Not for the bulk of the copy. Run several incremental passes while the source is live, then stop writes (ideally the whole server) for one short final pass. Stopping the server for the final pass is what guarantees a consistent, corruption-free copy.
Q: Can I rsync to a different ClickHouse version?
No — a physical copy reproduces on-disk part and metadata formats, which are tied to the version. Install the matching version on the destination, complete the move, verify, then upgrade. If you need to change versions during the move, use logical backup/restore instead.
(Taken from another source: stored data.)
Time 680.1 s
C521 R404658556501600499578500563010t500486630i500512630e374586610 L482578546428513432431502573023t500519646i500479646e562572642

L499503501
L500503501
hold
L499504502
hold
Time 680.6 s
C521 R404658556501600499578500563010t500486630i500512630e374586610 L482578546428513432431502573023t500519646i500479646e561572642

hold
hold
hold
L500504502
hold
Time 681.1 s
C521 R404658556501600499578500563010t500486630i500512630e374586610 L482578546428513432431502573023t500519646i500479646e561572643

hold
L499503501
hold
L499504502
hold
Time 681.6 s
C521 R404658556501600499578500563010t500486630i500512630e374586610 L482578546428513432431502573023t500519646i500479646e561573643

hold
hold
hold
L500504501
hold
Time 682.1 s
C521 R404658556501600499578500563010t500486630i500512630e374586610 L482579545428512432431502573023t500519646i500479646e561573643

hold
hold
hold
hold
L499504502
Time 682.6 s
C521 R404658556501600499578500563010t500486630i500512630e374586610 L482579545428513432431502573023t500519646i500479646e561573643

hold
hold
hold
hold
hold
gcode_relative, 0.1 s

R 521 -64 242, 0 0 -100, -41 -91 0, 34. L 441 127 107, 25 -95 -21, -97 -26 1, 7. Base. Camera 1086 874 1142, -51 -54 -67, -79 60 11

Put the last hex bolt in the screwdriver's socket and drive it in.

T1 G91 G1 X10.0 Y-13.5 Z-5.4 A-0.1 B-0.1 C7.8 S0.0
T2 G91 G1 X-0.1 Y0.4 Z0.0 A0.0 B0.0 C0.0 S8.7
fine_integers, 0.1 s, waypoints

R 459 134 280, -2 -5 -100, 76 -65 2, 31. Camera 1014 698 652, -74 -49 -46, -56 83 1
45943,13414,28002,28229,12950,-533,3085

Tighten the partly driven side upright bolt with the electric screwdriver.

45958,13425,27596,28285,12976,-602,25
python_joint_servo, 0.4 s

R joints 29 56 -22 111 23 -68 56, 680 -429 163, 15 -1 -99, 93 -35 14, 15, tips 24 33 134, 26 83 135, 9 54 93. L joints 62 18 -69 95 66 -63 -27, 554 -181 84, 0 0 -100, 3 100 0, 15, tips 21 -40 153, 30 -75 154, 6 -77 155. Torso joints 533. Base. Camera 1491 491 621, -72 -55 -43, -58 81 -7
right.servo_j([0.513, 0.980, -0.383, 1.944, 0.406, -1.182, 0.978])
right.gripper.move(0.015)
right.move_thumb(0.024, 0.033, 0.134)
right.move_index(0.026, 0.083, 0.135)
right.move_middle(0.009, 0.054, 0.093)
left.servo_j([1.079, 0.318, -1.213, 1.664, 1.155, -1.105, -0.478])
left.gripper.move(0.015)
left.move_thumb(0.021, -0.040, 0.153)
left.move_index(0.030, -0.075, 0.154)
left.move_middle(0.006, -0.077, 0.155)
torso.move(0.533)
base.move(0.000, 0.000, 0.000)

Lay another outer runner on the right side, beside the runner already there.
Q: When do I remove the uuid file?
Only when the new host will coexist with the source on the same ZooKeeper/Keeper ensemble (for example, joining as an additional replica). For a straight one-for-one hardware replacement where the old host is decommissioned, keep the copied uuid.
Q: My replicated tables are read-only after the move — what now?
That means the local data is present but Keeper has no metadata for the replica. Run SYSTEM RESTORE REPLICA db.table (or ... ON CLUSTER cluster_name). It attaches the local parts and rebuilds the replica's metadata in Keeper without re-downloading data.
Q: Does rsync handle the table schemas too?
Yes. metadata/ and store/ under the data directory hold the CREATE statements and Atomic-database table data, so a full copy of /var/lib/clickhouse includes schemas. You still need to migrate /etc/clickhouse-server/ separately for server and user configuration.
Q: How is this different from moving a table to another disk?
That operation stays on the same host and uses storage policies to relocate parts between disks — covered in Move ClickHouse Table to Another Disk. This guide moves an entire instance to a different physical machine.